The tipping point. I believe there is a popular book by that name. I have not read it. I do not know what it is about. I do, however, see a tipping point at work in life--or the life, anyway, of an MS sufferer such as myself. It is a point at which one challenge too many is added unto all the baseline, day to day challenges, and you suddenly fall right over the edge. You do not merely become fatigued or overtaxed; no, you fall clear off the world altogether.
My tipping point is emotional stress. I am otherwise good with stress of most other sorts. I am not stressed by money or time or flat tires or fender benders or missed appointments or broken dishes or lost house keys or the neighbor's dog or the war in Iraq or the price of gas, and so on. I am not stressed, in other words, by things that just happen, and will one way or another be fixed in due time.
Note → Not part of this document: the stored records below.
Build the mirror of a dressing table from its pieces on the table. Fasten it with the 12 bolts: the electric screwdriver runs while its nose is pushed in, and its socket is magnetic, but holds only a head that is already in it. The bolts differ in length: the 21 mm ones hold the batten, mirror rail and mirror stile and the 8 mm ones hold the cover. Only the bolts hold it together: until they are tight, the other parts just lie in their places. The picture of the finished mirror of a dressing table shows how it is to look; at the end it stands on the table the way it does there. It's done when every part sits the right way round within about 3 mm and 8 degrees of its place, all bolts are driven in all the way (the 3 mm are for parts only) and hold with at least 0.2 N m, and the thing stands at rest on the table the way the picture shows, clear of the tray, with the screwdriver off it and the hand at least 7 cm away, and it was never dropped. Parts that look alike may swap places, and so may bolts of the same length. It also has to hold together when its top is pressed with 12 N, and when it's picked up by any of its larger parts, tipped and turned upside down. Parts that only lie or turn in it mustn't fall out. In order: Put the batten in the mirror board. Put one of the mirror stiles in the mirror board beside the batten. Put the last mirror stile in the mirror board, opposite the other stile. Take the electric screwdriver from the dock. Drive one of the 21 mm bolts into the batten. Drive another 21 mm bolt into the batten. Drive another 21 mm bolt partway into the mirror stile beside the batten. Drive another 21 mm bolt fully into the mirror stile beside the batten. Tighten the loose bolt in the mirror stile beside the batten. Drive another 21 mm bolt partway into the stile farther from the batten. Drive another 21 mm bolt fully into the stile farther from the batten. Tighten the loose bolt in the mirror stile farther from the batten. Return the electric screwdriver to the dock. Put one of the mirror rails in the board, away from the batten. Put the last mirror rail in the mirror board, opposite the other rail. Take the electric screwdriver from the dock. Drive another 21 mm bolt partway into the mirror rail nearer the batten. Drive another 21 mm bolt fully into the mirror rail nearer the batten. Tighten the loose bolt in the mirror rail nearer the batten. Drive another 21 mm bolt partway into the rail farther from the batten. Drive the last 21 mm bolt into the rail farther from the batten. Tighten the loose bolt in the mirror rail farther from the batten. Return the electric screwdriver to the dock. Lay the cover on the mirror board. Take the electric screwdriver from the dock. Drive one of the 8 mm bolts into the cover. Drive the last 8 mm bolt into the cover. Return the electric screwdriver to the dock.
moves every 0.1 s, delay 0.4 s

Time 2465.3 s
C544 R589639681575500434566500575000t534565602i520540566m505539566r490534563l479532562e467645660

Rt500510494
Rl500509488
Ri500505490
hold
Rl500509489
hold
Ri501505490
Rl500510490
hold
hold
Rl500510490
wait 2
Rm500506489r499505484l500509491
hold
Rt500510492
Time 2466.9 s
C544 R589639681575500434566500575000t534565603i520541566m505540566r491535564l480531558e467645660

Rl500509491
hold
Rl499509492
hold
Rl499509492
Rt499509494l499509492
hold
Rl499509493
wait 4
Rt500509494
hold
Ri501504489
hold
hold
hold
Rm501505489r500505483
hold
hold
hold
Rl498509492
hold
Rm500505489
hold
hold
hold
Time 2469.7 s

But it is my heart that is weak, and soft as the freaking Pillsbury Dough Boy. It shall be the death of me yet.
Strange that the heart, that heartache should have such a comprehensive effect on the symptoms of MS and render me suddenly challenged beyond endurance. It adds itself to the struggle of MS and instantly overloads the entire system. The lights go out, all the machinery of muscles and cognition grind and sputter, and my soul itself seems to leak out and dribble away through the cracks in the earth.
I cannot think, I cannot walk. My bed is like a rack and the ground like a bed of nails.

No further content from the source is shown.